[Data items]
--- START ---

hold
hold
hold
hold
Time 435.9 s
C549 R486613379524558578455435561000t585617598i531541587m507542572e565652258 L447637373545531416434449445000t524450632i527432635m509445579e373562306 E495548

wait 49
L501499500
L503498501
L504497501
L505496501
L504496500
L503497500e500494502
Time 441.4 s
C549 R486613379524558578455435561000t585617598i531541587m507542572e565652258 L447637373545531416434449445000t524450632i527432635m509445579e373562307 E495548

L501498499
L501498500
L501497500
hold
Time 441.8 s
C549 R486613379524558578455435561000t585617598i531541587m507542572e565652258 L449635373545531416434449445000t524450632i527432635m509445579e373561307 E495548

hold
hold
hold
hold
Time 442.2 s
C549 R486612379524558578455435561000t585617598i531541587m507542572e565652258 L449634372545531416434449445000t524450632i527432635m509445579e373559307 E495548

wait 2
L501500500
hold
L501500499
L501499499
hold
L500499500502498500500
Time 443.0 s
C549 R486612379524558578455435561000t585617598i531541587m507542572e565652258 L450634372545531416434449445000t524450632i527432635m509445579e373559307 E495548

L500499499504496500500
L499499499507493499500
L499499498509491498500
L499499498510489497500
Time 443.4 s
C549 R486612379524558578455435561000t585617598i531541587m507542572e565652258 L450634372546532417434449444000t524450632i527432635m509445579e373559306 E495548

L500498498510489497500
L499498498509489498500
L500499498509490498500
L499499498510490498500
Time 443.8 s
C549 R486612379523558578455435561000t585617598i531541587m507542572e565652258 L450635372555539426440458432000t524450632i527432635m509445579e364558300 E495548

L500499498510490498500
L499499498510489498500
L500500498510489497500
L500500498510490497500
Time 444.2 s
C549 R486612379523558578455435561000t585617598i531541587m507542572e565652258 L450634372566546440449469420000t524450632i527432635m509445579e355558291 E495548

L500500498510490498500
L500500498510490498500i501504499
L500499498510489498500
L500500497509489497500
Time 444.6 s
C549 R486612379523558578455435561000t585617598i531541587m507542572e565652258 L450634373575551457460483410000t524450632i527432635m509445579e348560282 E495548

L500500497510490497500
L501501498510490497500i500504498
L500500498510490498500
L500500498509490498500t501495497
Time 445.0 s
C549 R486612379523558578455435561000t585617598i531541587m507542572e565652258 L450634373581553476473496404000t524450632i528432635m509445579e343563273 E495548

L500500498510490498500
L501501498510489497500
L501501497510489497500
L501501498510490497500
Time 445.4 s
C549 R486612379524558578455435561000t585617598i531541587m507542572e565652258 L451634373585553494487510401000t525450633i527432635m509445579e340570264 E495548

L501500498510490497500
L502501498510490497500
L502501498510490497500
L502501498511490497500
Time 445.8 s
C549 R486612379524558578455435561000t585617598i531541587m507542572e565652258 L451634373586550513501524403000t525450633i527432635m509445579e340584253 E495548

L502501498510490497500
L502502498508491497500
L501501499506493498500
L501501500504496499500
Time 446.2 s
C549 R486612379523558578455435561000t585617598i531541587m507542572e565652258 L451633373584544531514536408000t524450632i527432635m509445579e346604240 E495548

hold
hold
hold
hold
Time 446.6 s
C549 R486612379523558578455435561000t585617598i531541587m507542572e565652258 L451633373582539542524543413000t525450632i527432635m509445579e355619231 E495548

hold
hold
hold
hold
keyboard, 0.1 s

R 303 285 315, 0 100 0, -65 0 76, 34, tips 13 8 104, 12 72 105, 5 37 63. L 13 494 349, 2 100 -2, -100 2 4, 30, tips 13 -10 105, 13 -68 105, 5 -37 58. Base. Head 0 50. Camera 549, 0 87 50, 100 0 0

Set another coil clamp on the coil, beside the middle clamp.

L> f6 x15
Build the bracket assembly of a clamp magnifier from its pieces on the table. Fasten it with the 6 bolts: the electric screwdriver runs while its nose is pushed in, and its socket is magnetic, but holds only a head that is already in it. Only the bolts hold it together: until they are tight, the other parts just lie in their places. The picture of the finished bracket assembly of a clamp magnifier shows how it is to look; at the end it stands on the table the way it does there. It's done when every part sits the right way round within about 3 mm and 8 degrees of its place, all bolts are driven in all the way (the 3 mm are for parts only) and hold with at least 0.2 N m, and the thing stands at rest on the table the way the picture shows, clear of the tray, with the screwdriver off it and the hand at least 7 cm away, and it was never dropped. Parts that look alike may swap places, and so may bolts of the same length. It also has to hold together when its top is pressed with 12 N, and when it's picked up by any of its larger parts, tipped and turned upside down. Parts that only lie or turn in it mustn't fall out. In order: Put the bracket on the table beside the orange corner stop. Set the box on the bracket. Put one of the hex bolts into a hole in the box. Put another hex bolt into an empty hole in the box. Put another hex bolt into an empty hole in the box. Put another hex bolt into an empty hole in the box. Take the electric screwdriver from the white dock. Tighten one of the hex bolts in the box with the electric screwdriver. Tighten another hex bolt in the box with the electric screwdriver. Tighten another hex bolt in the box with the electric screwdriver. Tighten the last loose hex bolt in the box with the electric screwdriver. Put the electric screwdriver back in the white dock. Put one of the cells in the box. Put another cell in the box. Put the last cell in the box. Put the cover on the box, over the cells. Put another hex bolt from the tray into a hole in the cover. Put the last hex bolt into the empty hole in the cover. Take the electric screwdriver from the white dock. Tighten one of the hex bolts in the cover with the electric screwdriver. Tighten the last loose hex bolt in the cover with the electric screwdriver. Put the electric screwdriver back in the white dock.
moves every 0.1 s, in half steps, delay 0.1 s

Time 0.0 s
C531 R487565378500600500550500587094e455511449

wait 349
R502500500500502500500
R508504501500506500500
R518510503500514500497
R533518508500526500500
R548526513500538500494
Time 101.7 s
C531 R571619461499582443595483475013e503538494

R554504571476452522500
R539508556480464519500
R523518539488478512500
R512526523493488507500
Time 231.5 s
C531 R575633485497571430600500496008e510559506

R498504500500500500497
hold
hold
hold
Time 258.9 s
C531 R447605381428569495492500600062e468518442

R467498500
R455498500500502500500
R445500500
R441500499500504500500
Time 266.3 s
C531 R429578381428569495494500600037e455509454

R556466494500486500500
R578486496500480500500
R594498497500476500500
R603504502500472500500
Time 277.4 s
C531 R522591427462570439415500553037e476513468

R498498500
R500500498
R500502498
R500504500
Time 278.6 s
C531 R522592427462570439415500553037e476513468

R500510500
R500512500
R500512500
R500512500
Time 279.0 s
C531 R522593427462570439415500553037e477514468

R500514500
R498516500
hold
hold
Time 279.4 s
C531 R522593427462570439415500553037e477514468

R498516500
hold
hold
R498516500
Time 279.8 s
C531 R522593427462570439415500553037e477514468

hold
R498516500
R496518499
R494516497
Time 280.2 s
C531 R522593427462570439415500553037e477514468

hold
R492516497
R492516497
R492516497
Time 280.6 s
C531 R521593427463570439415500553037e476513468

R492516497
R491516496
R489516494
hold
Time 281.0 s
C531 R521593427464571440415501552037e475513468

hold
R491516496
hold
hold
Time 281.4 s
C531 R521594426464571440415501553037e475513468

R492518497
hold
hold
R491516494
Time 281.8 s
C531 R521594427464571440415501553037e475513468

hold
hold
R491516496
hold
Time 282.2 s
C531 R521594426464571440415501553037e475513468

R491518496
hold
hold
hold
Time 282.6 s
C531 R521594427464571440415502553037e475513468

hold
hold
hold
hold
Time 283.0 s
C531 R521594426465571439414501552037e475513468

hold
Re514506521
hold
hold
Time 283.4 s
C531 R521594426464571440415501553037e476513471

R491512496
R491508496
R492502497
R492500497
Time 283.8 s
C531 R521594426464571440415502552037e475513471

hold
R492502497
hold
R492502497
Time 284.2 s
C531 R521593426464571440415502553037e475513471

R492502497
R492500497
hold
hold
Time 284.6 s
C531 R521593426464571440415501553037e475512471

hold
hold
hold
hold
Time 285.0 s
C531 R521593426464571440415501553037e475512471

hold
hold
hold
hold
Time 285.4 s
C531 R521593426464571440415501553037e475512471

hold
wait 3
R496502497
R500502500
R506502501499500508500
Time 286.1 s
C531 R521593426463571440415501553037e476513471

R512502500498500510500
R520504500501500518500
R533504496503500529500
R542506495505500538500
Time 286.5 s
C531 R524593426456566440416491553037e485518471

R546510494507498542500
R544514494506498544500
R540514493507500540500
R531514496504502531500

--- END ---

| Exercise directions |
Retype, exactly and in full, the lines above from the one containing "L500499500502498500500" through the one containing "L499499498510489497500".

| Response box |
L500499500502498500500
Time 443.0 s
C549 R486612379524558578455435561000t585617598i531541587m507542572e565652258 L450634372545531416434449445000t524450632i527432635m509445579e373559307 E495548

L500499499504496500500
L499499499507493499500
L499499498509491498500
L499499498510489497500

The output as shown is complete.